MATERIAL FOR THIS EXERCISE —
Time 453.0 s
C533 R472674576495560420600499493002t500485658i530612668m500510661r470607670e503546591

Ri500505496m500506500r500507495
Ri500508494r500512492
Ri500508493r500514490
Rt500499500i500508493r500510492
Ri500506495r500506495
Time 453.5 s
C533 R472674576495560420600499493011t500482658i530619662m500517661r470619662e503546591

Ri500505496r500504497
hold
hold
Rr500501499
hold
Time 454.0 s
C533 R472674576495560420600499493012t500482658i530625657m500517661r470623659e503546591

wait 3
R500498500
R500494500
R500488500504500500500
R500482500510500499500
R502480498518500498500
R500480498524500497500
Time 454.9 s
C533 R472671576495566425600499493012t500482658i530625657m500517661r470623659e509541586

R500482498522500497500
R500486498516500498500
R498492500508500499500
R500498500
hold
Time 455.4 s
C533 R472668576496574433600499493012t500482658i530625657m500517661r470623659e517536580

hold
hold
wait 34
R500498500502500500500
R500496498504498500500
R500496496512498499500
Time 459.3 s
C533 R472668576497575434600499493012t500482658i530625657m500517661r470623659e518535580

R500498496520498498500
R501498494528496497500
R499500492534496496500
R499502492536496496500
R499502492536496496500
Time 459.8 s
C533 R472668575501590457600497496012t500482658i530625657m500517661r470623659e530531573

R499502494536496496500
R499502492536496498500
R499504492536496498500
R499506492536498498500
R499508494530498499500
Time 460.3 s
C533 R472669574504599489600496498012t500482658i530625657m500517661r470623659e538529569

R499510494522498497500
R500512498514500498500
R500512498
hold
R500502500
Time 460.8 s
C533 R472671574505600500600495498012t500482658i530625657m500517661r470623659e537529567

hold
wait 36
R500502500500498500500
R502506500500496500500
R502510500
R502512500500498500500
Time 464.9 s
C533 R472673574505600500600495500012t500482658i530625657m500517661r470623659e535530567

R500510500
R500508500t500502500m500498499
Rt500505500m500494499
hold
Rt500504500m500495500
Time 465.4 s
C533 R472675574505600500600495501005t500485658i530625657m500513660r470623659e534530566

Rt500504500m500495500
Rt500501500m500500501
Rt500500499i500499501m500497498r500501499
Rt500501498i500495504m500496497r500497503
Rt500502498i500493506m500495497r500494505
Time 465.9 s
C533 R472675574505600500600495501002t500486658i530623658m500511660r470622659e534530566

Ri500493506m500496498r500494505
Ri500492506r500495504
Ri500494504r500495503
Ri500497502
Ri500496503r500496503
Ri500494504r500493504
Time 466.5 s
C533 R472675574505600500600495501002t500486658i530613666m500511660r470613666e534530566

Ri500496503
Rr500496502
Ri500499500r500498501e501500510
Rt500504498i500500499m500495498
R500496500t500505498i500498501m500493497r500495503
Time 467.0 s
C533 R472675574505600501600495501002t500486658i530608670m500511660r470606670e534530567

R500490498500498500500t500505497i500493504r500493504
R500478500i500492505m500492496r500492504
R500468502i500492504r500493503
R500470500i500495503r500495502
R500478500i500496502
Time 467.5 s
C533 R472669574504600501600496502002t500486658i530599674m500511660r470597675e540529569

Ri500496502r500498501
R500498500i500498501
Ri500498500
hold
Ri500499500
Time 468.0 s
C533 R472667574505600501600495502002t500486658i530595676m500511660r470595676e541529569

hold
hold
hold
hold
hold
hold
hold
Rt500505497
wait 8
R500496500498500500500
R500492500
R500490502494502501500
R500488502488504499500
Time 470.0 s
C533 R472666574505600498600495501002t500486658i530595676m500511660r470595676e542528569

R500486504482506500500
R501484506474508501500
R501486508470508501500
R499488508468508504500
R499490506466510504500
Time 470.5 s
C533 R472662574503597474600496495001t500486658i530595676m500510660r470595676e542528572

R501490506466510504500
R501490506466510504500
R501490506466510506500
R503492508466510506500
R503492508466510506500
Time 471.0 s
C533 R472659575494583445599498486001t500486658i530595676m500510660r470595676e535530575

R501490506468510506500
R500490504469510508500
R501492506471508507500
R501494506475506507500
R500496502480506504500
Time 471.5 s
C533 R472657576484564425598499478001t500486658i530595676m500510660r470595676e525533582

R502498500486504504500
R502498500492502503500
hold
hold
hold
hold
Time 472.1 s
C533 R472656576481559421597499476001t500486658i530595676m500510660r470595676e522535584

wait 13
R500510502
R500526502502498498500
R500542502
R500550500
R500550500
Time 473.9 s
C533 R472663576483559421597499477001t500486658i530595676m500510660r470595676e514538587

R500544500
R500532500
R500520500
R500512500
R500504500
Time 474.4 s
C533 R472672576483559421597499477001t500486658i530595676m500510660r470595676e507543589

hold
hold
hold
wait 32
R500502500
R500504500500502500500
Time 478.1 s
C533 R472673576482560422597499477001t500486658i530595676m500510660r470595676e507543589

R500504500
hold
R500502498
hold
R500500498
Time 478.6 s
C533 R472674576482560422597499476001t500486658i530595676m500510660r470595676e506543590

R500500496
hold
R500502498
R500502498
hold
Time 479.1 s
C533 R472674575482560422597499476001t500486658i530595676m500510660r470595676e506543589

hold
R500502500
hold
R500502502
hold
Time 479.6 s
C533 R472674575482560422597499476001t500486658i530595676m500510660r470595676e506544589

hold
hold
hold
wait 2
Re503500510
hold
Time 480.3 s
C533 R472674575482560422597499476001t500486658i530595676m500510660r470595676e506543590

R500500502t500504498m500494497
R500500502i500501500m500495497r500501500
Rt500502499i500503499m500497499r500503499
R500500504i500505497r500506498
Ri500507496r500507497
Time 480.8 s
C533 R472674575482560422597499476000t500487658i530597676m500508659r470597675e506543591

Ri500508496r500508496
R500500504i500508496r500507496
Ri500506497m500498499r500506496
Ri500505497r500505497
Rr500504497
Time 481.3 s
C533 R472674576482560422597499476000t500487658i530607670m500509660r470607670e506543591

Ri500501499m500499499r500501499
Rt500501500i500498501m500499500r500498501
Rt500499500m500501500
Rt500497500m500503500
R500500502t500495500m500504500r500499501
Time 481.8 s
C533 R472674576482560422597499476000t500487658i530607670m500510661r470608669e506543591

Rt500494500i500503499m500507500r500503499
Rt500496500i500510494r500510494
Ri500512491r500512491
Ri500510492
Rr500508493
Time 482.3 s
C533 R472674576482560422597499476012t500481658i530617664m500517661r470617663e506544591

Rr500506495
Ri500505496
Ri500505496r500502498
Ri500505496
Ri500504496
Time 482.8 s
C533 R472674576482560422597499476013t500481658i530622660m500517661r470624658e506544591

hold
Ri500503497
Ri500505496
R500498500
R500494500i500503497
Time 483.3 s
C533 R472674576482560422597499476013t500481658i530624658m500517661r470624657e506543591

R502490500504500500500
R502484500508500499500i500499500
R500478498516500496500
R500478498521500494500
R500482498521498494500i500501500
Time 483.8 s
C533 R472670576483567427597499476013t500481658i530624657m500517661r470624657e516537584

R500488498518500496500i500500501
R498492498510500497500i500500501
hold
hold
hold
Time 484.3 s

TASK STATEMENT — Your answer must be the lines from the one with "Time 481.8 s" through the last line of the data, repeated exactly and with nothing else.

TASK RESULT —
Time 481.8 s
C533 R472674576482560422597499476000t500487658i530607670m500510661r470608669e506543591

Rt500494500i500503499m500507500r500503499
Rt500496500i500510494r500510494
Ri500512491r500512491
Ri500510492
Rr500508493
Time 482.3 s
C533 R472674576482560422597499476012t500481658i530617664m500517661r470617663e506544591

Rr500506495
Ri500505496
Ri500505496r500502498
Ri500505496
Ri500504496
Time 482.8 s
C533 R472674576482560422597499476013t500481658i530622660m500517661r470624658e506544591

hold
Ri500503497
Ri500505496
R500498500
R500494500i500503497
Time 483.3 s
C533 R472674576482560422597499476013t500481658i530624658m500517661r470624657e506543591

R502490500504500500500
R502484500508500499500i500499500
R500478498516500496500
R500478498521500494500
R500482498521498494500i500501500
Time 483.8 s
C533 R472670576483567427597499476013t500481658i530624657m500517661r470624657e516537584

R500488498518500496500i500500501
R498492498510500497500i500500501
hold
hold
hold
Time 484.3 s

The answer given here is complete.